0

I unfortunately have little to no experience with Git as for years I have used alternative offline source control products.

I have inherited a project which is managed through Github and I am just trying to work out the best practice for managing two separate repos (staging and production).

I have setup two different remotes, lets call them "origin" and "prod". Origin is pointing to the staging repo and "prod" pointing to the production repo.

I understand that I can select the remote I wish to "push" to:

git push origin main

But taking a step back from the push, when I add and commit, these aren't tied back to a repo. So is there a way I can group commit changes for specific repos?

For example,

git add README.md
git commit -am "FIRST COMMIT"

git add test1234.html
git add test5678.html
git commit -am "SECOND COMMIT"

Can I push both of these commits to the "origin" repo and just the first commit to the "prod" repo?

Sami.C
  • 561
  • 1
  • 11
  • 24
  • You are not _visualizing_ what goes on in git correctly. What you push into remotes are _branches_.... and branches are made up of commits one after the other (what you commit locally).... so, what you want to get is _the right sequence of commits_ in (two? I would assume) branches so that you can push each one to a separate repo. – eftshift0 Oct 26 '22 at 07:20

1 Answers1

1

Can I push both of these commits to the "origin" repo and just the first commit to the "prod" repo?

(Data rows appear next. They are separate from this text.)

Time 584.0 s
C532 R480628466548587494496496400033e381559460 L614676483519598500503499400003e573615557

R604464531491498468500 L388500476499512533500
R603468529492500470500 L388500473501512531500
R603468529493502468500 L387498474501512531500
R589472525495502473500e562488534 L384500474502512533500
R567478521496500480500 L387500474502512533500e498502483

Yes, but not sustainably long-term.

Here's the first set of things you need to know when using Git:

  • A Git repository is, at its heart, two databases:

    • One database contains commits and other internal Git objects. Each commit stores, indirectly, all the files that go with that particular commit; we'll talk about this more in a moment; but this means that the objects database holds the files, in a commit-oriented fashion. The objects in this objects database are read-only: nothing can change any object once it's stored, and the database itself is essentially append-only. Retrieving an object from the database requires knowing its "object number" (a big ugly random-looking hash ID).

      This first database is the one that's copied (without any changes: nothing in here can be changed) by cloning. The object numbers (especially those for commits) are universally unique: every Git repository everywhere must use the same number for the same commit, and must allocate a new, never-before-used number for any new commit.1

    • The other database is simpler: it contains names—human readable ones—grouped into things like branch and tag names. Each name stores one and only one object number, which turns out to be all we need. This database is entirely read/write; anyone can change anything in it. (Hosting sites like GitHub always add restrictions so that some random person off the internet can't go into your GitHub account and change or remove all your names. You wouldn't use a hosting site if it didn't do this!)

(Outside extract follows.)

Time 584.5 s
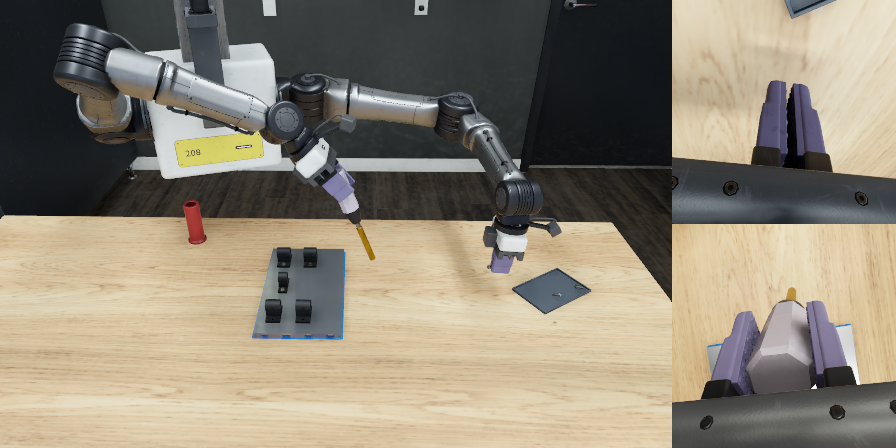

      This second database is not copied by cloning, but is readable by someone making a clone. A git clone command will select some stuff out of it and make changes to that during cloning, so that they can remember your branch names.

  • Cloning a Git repository means copying these databases. As noted above, one of them is (necessarily) copied as-is; the other typically gets modified. What were branch names become what I call remote-tracking names.2 For instance, their main becomes your origin/main.3

  • That's all that's required of a repository, and some (e.g., server hosted) repositories may have just that (though all hosting servers add a bunch of non-Git features too). But you can't do any new work in such a repository, so when you clone one, you get a bit more than just the two databases.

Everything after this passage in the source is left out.